US-Präsident Joe Biden sagte den Opfern Hilfe zu und rief den Katastrophenfall aus. Damit können Bundesmittel für den Wiederaufbau freigegeben werden.

Für den US-Staat Mississippi sagen Meteorologen nun weitere Unwetter voraus. Weil Mississippi als ärmster Bundesstaat der USA gilt, treffen derartige Katastrophen die Menschen dort besonders hart.

Deanne Criswell vom Katastrophenschutz: "Der Wiederaufbau wird lange brauchen. Eines der größten Probleme ist die Unterbringung der Menschen, überhaupt wie wir den Betroffenen helfen können."

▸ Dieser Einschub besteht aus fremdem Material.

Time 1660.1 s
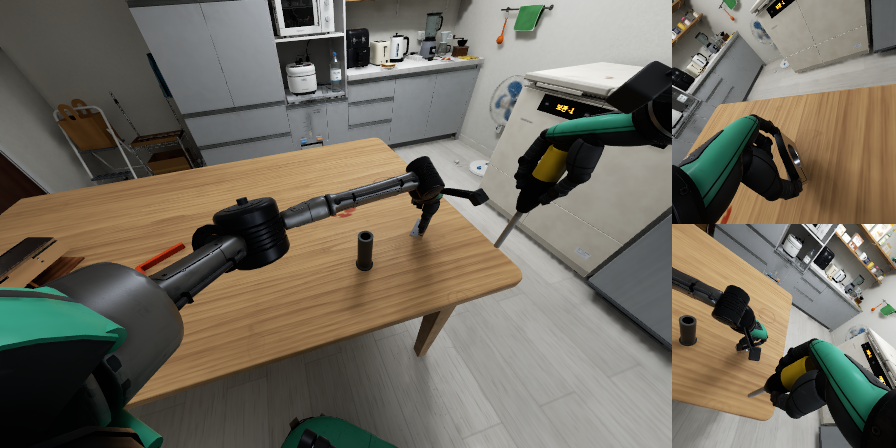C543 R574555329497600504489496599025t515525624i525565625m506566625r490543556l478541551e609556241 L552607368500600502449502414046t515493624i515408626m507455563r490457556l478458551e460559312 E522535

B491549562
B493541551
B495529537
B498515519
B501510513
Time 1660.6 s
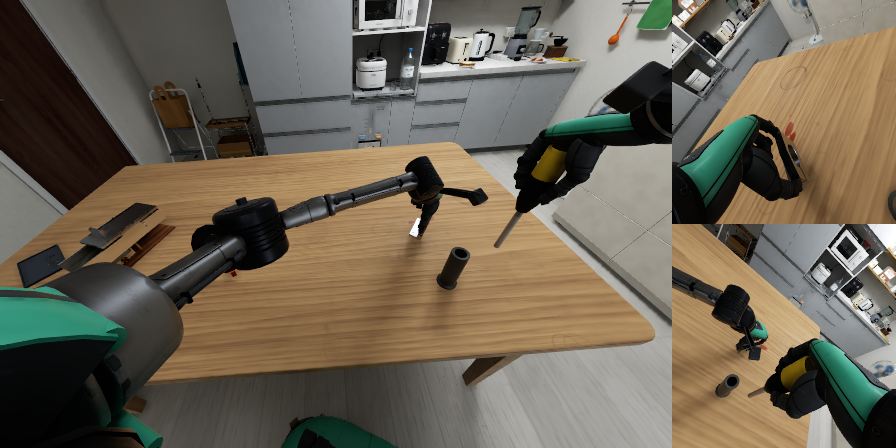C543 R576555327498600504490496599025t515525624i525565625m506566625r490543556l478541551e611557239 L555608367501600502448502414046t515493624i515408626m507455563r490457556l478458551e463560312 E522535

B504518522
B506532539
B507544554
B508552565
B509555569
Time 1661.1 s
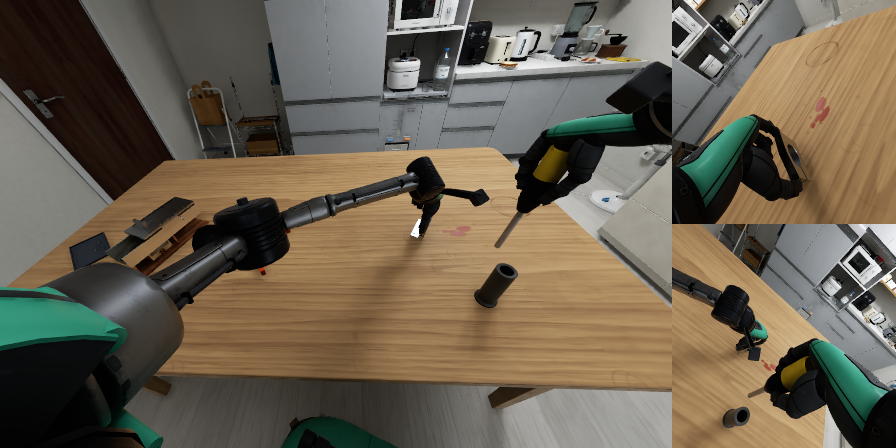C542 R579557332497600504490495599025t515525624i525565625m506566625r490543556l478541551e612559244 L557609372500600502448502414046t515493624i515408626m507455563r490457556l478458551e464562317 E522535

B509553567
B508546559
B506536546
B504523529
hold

In der fast völlig zerstörten Kleinstadt Rolling Fork wohnten bislang rund 2000 Menschen, etliche in ausgebauten Wohnwagen.

Shirley Stamps, Tornado-Opfer: "Ich will nur ein bisschen Hilfe. Geben Sie uns einfach etwas Hilfe. Wir haben alles verloren, wir müssen ganz von vorne anfangen. Bitte helfen Sie uns. Viele hier haben keine Arbeit. Helfen Sie uns bitte. Danke."

Die Tornado-Saison in den südlichen US-Bundesstaaten hat noch nicht einmal offiziell ihren Höhepunkt erreicht. April, Mai und Juni sind in der Regel die aktivsten Monate für Unwetter und Tornados in der Region.